A UST input consists of an Index field and a Message field which
contains the data to be protected. A UST output consists of a
Ciphertext field and an Authentication Tag field. All of these
fields are octet strings, and all lengths below are expressed in
octets.
The Message field is divided into two parts: a Clear field, which
contains data which is not altered by the transform, and an Opaque
field, which is altered by the transform. Confidentiality is
provided on the Opaque field through encryption, and message
authentication is provided on both fields.

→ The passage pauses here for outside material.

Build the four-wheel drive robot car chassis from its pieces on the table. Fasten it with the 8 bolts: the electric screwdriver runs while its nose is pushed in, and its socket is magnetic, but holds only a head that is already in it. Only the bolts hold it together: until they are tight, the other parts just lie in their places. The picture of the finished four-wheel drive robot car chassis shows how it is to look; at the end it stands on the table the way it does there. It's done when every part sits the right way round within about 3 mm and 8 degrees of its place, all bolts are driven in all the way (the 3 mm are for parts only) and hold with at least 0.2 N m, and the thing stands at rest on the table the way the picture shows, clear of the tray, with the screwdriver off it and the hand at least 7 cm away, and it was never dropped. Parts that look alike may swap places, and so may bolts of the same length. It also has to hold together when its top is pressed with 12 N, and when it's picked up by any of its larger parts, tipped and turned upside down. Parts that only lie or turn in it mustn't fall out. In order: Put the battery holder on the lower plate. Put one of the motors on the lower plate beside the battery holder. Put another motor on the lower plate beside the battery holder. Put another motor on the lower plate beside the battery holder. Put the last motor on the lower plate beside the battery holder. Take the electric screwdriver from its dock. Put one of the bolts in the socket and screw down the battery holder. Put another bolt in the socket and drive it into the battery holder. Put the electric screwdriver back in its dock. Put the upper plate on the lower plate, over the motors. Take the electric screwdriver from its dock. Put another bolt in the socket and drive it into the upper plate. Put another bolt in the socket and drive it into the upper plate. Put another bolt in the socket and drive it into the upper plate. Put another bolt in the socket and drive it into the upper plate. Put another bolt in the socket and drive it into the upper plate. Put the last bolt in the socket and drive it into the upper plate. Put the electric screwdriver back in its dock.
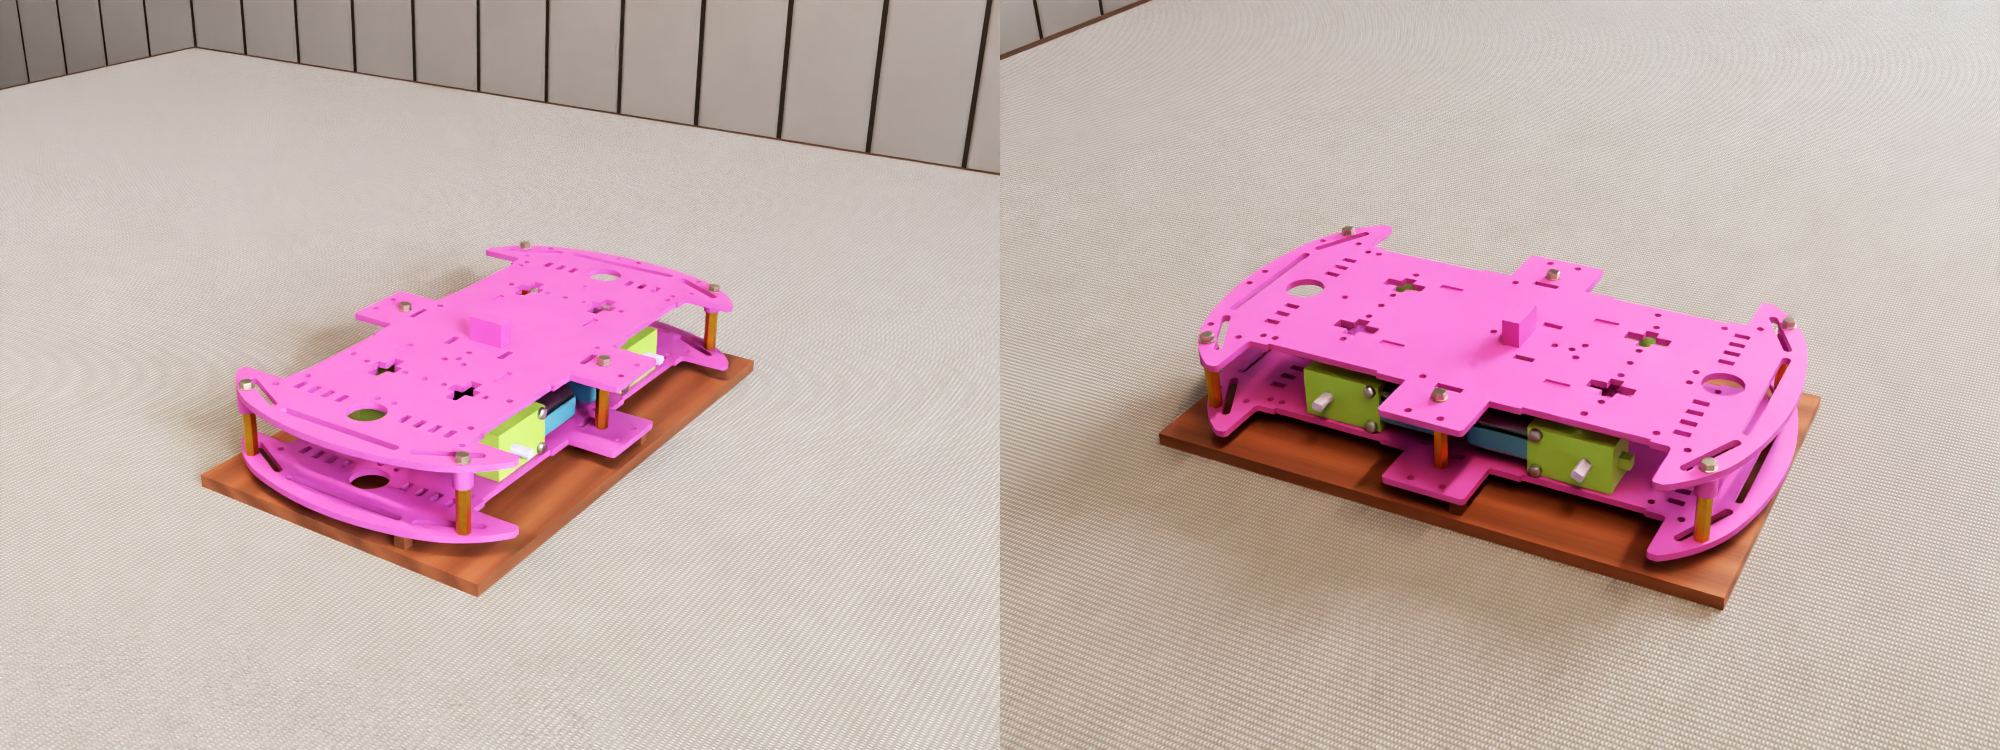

The Ciphertext contains the encrypted form of the unprotected
Opaque field; the length of those fields are equal. The
Authentication Tag provides message authentication of the
Ciphertext and the Clear field. The Index is an unsigned integer
in network byte order that acts as a nonce (that is, its value is
unique for each distinct Message for each fixed key).
The UST uses a Keystream Generator (as defined in Section 5) and an
Authentication Function (as defined in Section 6). The interfaces
to these components, but not the components themselves, are defined
in this specification. Any such components can be used.
The transform procedure is illustrated in Figure 1. The Index is
fed into the Keystream Generator, which then outputs the keystream
segment which corresponds to that Index. The keystream segment is
conceptually divided into a Prefix, whose length is equal to that
of the Authentication Tag, followed by a Suffix, whose length is
that of the Opaque field. The Ciphertext is generated by bitwise
exclusive-oring the Suffix into the Opaque field. The
Authentication Tag is computed by the Authentication Function,
using the concatenation of the Clear field followed by the
Ciphertext field as the data input and the and the Prefix as the
masking input. (Some operations may be optional, as described in
Section 3.1).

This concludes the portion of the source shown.